Please complete this registration and return to: Adventure Rider Training, Inc. 2351 Wilmhurst Rd, DeLand,  FL 32720 (MAILING ADDRESS ONLY).  Along with the completed registration, please return a check or money order made payable to ADVENTURE RIDER TRAINING, INC in the amount of $185.00 for the Basic Rider Course or $80.00 for the Experienced Rider Course.  (Returned checks are subject to the maximum fee allowable by law).  PLEASE NOTE that we CAN NOT confirm a place in the class until receipt of the completed registration and payment.  Upon receipt of this completed registration and payment, you will receive a confirmation call or email (if provided) advising you of your class date.  At that time we can email or fax you a class schedule and directions as needed.  Or, you may visit www.adventureridertraining.com for directions to the training site(s).

 

If your chosen class is fully reserved when we receive the registration and payment, we will contact you to discuss alternate class dates. Please note that if you fail to show up for a class that you have been confirmed for or do not call within 48 hours of the beginning of your class date to notify Adventure Rider Training of a change in schedule, there will be a $100.00 reschedule fee for another class date. There will be no refunds of the original registration fee issued.   Enrollment in a motorcycle training class is not a guarantee that you will successfully complete the class.

 

_________________________Do Not Write Below This Line________________________

Mailed/Faxed: n/a                                                          Class Date: _______________

Payment received:__________ Type: _____________       Site:_____________________

Confirmation call: _____________________________       Coach(es): ______________________

Completion Card Number: _____________                       Map/Schedule                        

         

      MOTORCYCLE SAFETY COURSE WAIVER & INDEMNIFICATION                   rev. 11/06

Participation in this course requires physical stamina, motor coordination, and mental alertness.  The undersigned hereby attests that he/she has no known physical or mental limitations and has not used any form of alcohol, prescription or non-prescription drugs that could impair his/her performance in this course.  Participants under 18 years of age must have this form signed by a parent or guardian.

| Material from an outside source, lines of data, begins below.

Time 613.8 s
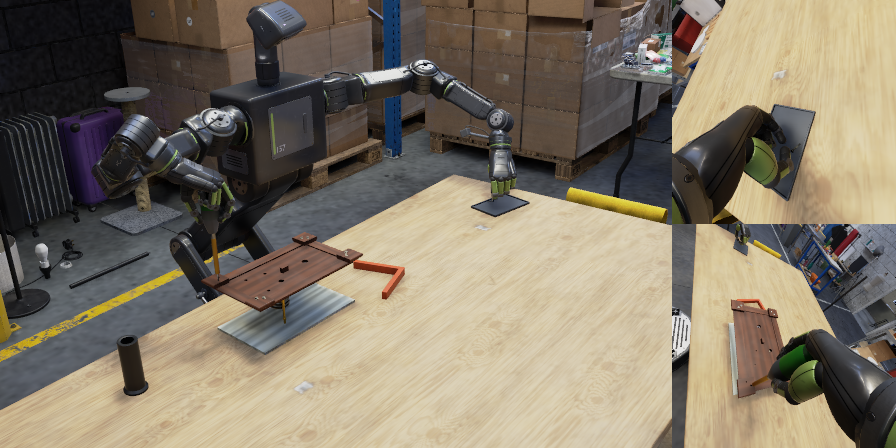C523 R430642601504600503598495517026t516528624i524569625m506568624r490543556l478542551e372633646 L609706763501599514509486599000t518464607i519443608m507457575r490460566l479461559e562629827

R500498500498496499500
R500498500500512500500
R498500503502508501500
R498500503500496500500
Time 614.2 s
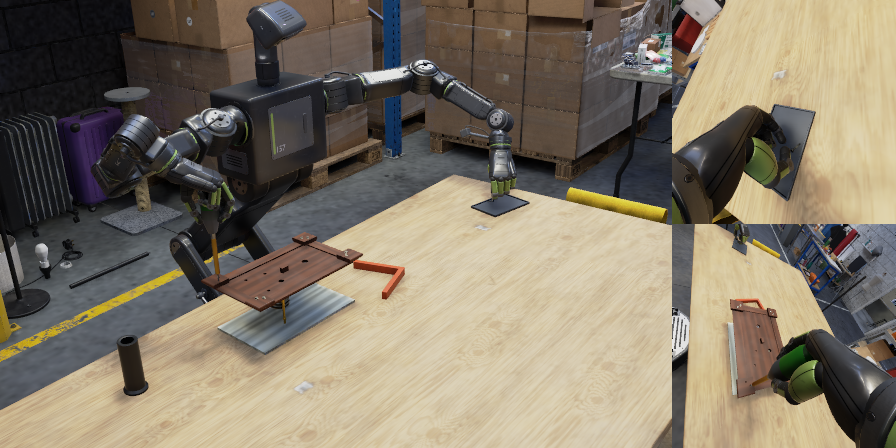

I.  READ CAREFULLY:  THIS SECTION IS A LEGAL RELEASE, ASSUMPTION OF RISK, WAIVER AND COVENANT NOT TO SUE AGREEMENT

In consideration of Adventure Rider Training, Inc and the Motorcycle Safety Foundation, including their members, employees, officers and/or agents (the “Safety Course Providers”), furnishing services, equipment, and/or curriculum to enable me to participate in the Motorcycle Safety Course, I agree as follows:

I fully understand and acknowledge that:  (a) there are DANGERS AND RISK OF INJURY, DAMAGE, OR DEATH that exist in my use of motorcycles and motorcycle equipment and my participation in the Motorcycle Safety Course activities; (b) my participation in such activities and/or use of such equipment may result in injury or illness including, but not limited to, BODILY INJURY, DISEASE, STRAINS, FRACTURES, PARTIAL AND/OR TOTAL PARALYSIS, OTHER AILMENTS THAT COULD CAUSE SERIOUS DISABILITY, OR DEATH; (c) these risks and dangers may be caused by the negligence of the Safety Course Providers; the negligence of others, including other Safety Course participants; and may arise from foreseeable or unforeseeable causes; and (d) by participating in these activities and/or using the equipment, I, on behalf of myself, my personal representatives and my heirs, hereby assume all risks and all responsibility, and agree to release the Safety Course Providers for any injuries, losses and/or damages, including those caused solely or in part by the negligence of the Safety Course Providers, or any other person.  If I have brought a motorcycle to use in the Safety Course, I also agree that this release applies to any damage that occurs to it during the Safety Course.

I agree and understand that, on behalf of myself, my personal representatives and my heirs, I am relinquishing any and all rights I now have or may have in the future to sue the Safety Course Providers for any and all injury, damage, or death I may suffer arising from motorcycle riding or its equipment, including claims based on the Safety Course Providers’ negligence.

I HAVE READ THIS RELEASE AGREEMENT AND BY SIGNING BELOW I AGREE IT IS MY INTENTION TO ASSUME ALL RISKS AND RELEASE SAFETY COURSE PROVIDERS FROM LIABILITY FOR PERSONAL INJURY, PROPERTY DAMAGE OR WRONGFUL DEATH CAUSED BY NEGLIGENCE OR ANY OTHER CAUSE.  I have had the opportunity to ask any questions about the above waiver and release and I understand its terms and meaning. 

____________________________________________                _____________________________________________  (Participant Name – Please Print)                                                                               (Participant Signature)

______________________        _____________________________________________________                  ________________________________
(Date)                                         (Signature of parent or legal guardian if less than 18 years old)                        (Relationship)

II.  READ CAREFULLY:  THIS SECTION IS AN INDEMNIFICATION AND HOLD HARMLESS AGREEMENT

In consideration of Adventure Rider Training, Inc and the Motorcycle Safety Foundation, including their members, employees, officers and/or agents (the “Safety Course Providers”), furnishing services, equipment, and/or curriculum to enable me to participate in the Motorcycle Safety Course, I agree as follows:

I, on behalf of myself, my personal representatives and my heirs, agree to hold harmless, defend, and indemnify the Safety Course Providers from any and all claims, suits, or causes of action by others for bodily injury, property damage, or other damages which may arise out of my use of motorcycles and motorcycle equipment or my participation in the Motorcycle Safety Course activities, including claims arising from the Safety Course Providers’ or any other party’s negligence.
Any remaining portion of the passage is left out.